These machines - for example, the IBM 7000 series and the CDC 6000 series - were the first “mainframes”; some variants were the first to be labeled “supercomputers”. Applications were still largely local and batch-oriented, not interactive. Administration of the systems was still a specialized task, solidifying the “high priesthood of computing” trope. Reliability concerns were still typically directed toward single-system uptime via component testing and local redundancy. Reliability across multiple systems was usually achieved by running identical workloads on active/active pairs of machines at great cost. This line of thinking - “I’ve got this one system running my application, make it as fast and reliable as possible” may seem quaint to today’s programmers steeped in commodity hardware approaches to reliability, but in some circles it’s still preached as high art - IBM does, after all, continue to produce new Z-series mainframes year after year.

SABRE

The overriding theme in second-generation/transistorized computing of qualitative change, not quantitative change: new technology reduced the cost of ownership of computers to the point that they became economical for businesses, so the sorts of computing activities performed for military and scientific purposes in the first generation were adapted to business problems.
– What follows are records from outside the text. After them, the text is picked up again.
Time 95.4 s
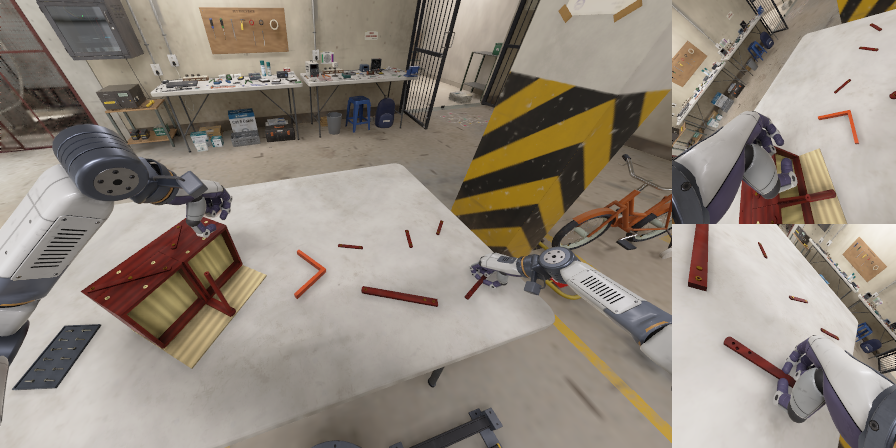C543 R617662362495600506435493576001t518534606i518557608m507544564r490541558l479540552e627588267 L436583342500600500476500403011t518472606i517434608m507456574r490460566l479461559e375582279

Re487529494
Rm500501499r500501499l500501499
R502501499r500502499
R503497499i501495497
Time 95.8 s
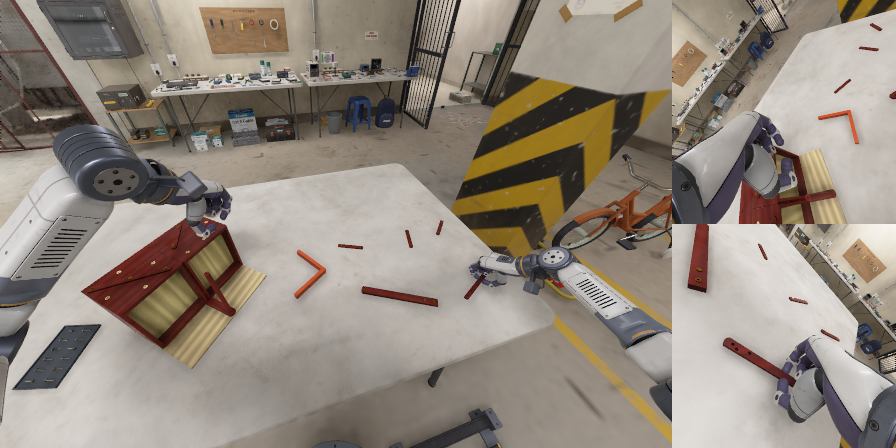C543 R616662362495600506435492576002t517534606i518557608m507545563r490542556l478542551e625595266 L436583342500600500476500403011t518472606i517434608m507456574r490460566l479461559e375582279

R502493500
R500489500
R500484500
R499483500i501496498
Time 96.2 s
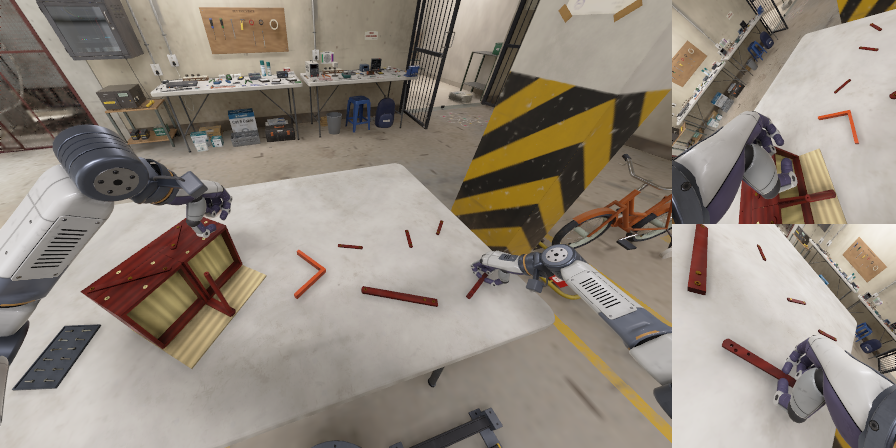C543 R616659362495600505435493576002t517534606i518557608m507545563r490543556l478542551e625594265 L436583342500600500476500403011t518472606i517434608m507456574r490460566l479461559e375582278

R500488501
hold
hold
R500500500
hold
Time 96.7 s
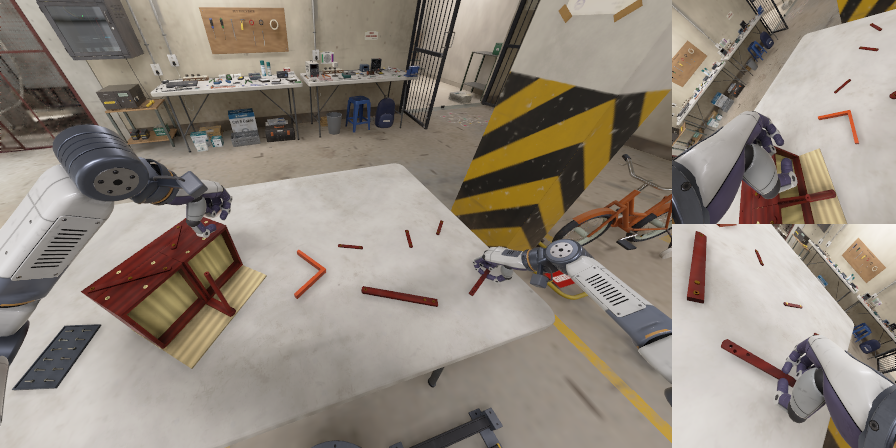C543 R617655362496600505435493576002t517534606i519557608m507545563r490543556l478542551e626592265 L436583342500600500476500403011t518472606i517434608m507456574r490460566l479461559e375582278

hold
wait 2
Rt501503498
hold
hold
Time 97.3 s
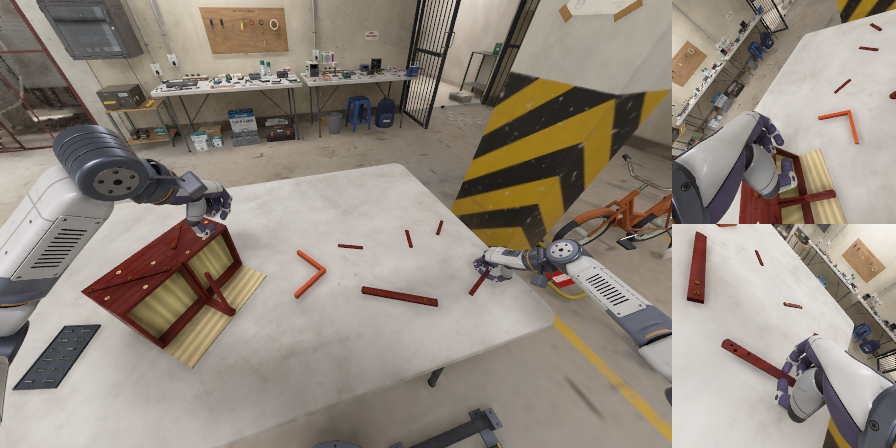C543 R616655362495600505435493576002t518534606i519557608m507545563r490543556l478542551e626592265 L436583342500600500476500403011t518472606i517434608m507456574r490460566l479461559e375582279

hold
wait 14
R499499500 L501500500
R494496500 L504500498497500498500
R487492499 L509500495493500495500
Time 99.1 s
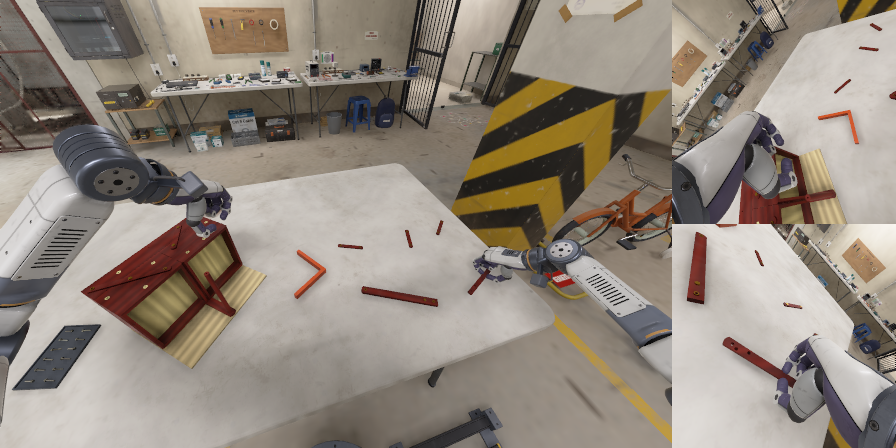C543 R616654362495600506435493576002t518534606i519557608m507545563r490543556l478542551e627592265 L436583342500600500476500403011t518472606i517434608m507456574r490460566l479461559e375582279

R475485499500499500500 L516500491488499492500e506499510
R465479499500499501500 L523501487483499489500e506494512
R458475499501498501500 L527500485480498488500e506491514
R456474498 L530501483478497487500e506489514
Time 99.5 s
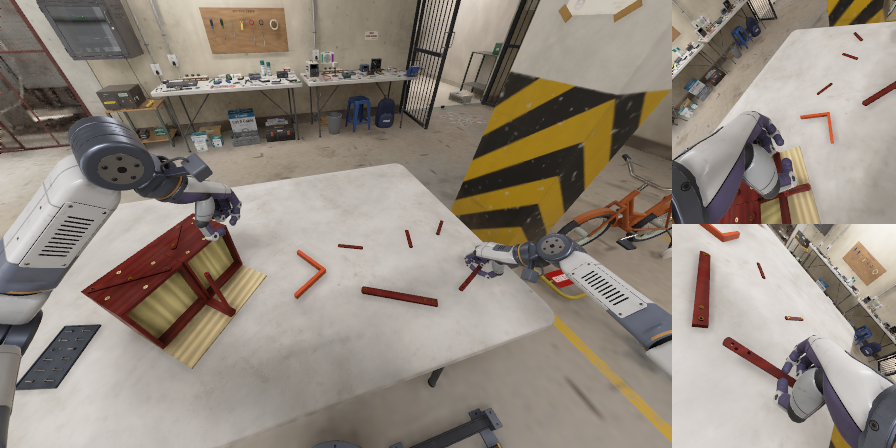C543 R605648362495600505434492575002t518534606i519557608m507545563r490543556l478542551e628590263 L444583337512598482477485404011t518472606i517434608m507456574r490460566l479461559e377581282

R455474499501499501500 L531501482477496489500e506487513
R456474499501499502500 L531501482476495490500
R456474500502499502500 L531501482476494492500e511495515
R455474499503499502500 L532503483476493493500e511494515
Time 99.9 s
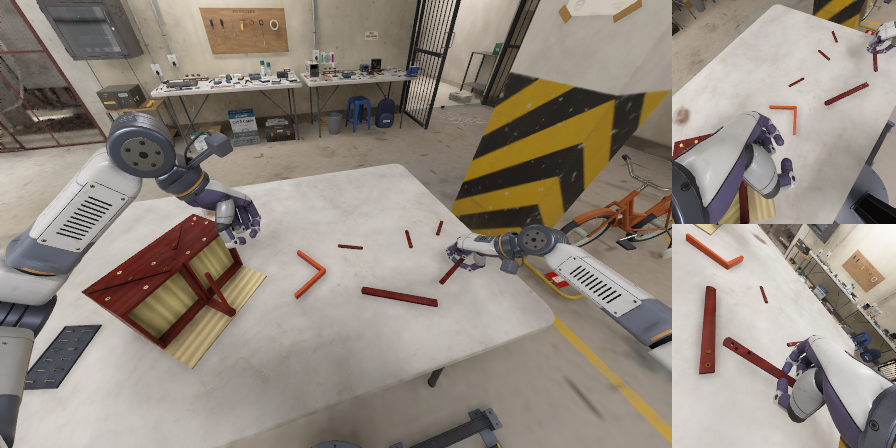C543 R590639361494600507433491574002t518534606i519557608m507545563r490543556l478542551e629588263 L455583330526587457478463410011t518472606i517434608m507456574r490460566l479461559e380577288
This played out writ large with SABRE, the “Semi-Automated Business Research Environment,” whose name should be reminiscent of the “Semi-Automatic Ground Environment” - i.e., SAGE. (It seems that “SABE” didn’t have the same ring to it).

The seat reservation system at American Airlines in the 1950s was fundamentally unscalable. The entire process bottlenecked in a room with eight humans standing around a lazy susan in Little Rock, Arkansas, USA, and in the worst case it took upwards of three hours to reserve a seat. With air traffic rapidly growing, this situation was untenable. The obvious solution from IBM’s perspective was to take the principles of SAGE and apply them to American’s problem.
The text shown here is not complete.